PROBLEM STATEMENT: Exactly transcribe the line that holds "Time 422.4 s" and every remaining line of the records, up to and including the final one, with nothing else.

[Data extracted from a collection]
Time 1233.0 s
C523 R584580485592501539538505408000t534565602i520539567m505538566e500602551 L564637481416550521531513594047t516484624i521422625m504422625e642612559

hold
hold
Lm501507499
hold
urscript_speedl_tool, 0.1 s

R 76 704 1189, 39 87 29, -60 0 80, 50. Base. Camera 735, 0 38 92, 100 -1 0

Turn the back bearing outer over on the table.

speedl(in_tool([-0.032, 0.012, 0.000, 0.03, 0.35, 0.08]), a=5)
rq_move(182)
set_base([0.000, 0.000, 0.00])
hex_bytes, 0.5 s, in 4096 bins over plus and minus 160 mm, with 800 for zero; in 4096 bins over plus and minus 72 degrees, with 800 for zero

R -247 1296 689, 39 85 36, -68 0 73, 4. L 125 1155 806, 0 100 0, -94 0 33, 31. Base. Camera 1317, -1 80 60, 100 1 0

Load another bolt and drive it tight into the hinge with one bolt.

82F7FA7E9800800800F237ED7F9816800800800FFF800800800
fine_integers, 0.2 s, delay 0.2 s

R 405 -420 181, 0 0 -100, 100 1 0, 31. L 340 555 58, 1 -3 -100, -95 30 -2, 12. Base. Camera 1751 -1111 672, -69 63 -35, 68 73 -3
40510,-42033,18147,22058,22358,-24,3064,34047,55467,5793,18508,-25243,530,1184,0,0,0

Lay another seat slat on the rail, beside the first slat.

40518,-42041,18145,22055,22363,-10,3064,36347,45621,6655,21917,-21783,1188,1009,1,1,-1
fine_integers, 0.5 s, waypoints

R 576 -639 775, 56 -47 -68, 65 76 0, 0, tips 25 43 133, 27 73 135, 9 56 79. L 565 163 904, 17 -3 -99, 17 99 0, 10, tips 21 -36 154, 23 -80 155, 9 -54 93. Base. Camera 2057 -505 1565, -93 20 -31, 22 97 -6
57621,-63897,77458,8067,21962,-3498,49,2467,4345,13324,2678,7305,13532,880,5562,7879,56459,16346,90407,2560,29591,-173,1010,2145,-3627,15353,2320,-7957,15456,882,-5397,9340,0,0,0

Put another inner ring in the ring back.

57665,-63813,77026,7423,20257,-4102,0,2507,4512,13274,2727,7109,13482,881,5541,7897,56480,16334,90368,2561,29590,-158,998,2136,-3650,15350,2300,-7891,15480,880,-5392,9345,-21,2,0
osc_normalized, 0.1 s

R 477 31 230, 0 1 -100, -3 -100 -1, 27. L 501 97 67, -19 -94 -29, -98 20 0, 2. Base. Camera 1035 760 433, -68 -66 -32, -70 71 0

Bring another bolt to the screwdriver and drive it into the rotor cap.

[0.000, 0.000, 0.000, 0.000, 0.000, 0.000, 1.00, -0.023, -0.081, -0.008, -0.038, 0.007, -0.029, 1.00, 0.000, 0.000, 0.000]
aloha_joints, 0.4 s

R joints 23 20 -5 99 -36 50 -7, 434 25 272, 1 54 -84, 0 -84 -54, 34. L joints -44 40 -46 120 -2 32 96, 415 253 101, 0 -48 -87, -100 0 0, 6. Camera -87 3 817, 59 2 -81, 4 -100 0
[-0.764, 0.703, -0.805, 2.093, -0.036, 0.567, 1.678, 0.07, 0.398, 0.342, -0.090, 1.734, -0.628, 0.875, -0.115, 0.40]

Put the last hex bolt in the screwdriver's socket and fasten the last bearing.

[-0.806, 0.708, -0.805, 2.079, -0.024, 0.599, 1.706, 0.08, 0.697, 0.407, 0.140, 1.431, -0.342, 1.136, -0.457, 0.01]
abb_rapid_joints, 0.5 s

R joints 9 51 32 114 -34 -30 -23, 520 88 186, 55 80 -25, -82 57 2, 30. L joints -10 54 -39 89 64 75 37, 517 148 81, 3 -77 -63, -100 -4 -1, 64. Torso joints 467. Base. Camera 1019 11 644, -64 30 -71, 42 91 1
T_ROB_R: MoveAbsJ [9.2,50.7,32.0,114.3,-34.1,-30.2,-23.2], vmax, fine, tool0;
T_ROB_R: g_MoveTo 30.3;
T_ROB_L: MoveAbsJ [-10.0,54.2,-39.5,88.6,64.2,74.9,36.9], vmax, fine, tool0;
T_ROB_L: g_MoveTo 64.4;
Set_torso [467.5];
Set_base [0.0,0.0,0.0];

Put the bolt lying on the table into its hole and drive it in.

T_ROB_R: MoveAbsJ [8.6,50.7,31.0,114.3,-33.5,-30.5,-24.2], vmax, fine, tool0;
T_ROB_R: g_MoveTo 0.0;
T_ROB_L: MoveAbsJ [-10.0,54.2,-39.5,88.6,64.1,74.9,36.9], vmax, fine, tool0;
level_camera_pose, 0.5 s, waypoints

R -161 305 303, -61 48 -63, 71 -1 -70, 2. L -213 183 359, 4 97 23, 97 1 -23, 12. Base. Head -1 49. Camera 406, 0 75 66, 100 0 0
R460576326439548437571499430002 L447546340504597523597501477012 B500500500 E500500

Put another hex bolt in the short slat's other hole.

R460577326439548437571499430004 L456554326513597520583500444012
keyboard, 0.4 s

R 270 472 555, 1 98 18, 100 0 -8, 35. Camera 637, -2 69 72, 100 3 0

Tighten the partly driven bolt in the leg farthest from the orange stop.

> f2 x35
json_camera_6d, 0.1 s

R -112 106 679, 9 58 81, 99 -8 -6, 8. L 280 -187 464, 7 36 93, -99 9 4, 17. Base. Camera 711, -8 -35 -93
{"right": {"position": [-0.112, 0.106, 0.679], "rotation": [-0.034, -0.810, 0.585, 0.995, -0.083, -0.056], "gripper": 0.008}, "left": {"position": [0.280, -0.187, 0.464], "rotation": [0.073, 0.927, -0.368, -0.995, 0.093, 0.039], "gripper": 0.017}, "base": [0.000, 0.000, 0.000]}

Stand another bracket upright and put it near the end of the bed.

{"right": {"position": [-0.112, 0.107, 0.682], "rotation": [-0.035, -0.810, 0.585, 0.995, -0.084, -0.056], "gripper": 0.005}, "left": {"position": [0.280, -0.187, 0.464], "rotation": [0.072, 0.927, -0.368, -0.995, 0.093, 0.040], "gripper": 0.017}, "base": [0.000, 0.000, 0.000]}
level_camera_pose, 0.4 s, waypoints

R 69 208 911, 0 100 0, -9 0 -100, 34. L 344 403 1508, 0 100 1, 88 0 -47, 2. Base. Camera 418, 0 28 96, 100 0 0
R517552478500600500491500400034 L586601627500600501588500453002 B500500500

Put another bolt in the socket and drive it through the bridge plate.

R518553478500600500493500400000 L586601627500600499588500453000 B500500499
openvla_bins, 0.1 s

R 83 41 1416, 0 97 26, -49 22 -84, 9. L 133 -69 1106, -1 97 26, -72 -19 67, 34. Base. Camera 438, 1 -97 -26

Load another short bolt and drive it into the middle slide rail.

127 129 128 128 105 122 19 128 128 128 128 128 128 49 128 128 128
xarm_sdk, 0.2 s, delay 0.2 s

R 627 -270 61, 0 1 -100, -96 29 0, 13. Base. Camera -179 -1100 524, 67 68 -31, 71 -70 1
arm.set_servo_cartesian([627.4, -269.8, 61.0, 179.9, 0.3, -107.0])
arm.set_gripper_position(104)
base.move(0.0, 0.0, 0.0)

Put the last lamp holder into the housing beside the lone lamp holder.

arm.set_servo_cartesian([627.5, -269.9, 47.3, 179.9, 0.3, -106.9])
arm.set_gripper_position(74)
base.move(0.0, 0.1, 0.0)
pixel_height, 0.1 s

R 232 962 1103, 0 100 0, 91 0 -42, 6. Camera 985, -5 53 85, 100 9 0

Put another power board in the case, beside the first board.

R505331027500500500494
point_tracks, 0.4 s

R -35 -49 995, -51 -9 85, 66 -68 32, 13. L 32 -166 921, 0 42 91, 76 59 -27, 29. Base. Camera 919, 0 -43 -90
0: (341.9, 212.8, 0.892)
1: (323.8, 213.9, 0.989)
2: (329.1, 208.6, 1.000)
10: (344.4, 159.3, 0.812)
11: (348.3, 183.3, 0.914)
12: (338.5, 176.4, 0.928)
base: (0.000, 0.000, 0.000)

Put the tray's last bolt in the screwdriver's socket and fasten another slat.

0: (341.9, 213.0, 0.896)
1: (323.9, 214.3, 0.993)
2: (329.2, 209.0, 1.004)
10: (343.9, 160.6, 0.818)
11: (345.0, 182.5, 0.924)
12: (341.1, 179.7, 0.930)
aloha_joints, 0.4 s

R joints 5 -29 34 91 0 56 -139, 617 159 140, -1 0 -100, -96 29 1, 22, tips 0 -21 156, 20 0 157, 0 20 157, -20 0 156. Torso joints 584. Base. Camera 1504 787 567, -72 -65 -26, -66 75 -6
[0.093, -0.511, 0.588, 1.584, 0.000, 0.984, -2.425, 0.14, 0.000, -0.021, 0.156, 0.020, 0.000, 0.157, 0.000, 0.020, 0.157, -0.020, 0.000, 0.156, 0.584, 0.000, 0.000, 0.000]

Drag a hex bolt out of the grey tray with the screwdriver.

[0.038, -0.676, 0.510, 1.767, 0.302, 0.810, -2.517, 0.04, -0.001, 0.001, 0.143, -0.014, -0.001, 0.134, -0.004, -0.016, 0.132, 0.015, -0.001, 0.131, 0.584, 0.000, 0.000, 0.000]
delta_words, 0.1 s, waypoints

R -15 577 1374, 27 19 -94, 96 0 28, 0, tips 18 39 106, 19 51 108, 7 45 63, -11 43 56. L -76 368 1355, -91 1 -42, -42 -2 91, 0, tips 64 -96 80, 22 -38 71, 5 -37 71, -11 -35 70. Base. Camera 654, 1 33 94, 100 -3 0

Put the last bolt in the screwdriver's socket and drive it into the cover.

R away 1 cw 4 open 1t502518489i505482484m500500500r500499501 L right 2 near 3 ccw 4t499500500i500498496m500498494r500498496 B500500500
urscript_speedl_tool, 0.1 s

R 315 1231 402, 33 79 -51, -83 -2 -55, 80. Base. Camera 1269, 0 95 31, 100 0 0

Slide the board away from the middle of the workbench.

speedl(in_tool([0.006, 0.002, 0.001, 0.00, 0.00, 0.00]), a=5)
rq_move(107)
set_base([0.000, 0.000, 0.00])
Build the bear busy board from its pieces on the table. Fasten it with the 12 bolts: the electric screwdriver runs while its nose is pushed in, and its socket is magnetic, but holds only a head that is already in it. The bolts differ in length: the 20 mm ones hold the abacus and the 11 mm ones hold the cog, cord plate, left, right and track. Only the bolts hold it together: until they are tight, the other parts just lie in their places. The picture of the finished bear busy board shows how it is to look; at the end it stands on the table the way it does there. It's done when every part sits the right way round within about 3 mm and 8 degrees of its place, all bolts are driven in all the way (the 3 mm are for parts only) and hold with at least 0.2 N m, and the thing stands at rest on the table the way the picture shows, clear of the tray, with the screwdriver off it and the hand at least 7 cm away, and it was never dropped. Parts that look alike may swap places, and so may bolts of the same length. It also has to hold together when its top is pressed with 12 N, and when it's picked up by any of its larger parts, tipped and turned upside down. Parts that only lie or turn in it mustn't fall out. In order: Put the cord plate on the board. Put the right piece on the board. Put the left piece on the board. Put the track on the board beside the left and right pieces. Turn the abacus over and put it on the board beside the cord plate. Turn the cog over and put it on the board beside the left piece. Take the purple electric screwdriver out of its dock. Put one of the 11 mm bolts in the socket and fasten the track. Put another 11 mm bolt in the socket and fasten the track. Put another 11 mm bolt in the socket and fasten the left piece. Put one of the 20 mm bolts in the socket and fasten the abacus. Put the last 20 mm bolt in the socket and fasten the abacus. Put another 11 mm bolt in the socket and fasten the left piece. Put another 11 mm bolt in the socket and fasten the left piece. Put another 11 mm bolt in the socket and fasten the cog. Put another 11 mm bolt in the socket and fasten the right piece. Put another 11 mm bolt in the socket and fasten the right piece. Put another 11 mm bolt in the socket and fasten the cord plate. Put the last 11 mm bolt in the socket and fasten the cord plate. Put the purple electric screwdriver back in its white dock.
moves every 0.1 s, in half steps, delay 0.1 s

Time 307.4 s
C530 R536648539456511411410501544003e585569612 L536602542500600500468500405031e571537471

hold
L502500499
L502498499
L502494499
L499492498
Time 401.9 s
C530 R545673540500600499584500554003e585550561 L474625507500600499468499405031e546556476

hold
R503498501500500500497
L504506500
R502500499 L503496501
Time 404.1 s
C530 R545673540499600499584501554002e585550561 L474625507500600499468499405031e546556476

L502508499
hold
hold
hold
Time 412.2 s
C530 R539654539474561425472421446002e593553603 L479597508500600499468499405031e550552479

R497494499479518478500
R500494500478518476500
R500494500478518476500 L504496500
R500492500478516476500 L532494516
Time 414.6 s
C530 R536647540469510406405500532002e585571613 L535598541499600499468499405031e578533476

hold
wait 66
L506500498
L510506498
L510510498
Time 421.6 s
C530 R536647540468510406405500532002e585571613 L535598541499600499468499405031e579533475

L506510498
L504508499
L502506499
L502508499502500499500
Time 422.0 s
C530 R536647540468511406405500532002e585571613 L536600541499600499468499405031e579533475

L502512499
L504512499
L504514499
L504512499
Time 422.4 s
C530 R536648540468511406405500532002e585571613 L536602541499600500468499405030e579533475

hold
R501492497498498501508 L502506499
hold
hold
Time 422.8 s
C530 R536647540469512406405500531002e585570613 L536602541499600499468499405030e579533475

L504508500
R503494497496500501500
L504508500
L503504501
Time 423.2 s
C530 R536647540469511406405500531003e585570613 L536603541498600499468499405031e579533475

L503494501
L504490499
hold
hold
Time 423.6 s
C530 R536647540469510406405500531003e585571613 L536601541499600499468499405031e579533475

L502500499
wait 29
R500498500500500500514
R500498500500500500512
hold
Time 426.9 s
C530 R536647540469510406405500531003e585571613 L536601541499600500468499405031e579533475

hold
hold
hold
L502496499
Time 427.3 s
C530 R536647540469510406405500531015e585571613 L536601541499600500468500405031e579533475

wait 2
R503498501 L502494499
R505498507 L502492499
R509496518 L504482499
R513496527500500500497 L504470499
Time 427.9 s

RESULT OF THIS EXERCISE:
Time 422.4 s
C530 R536648540468511406405500532002e585571613 L536602541499600500468499405030e579533475

hold
R501492497498498501508 L502506499
hold
hold
Time 422.8 s
C530 R536647540469512406405500531002e585570613 L536602541499600499468499405030e579533475

L504508500
R503494497496500501500
L504508500
L503504501
Time 423.2 s
C530 R536647540469511406405500531003e585570613 L536603541498600499468499405031e579533475

L503494501
L504490499
hold
hold
Time 423.6 s
C530 R536647540469510406405500531003e585571613 L536601541499600499468499405031e579533475

L502500499
wait 29
R500498500500500500514
R500498500500500500512
hold
Time 426.9 s
C530 R536647540469510406405500531003e585571613 L536601541499600500468499405031e579533475

hold
hold
hold
L502496499
Time 427.3 s
C530 R536647540469510406405500531015e585571613 L536601541499600500468500405031e579533475

wait 2
R503498501 L502494499
R505498507 L502492499
R509496518 L504482499
R513496527500500500497 L504470499
Time 427.9 s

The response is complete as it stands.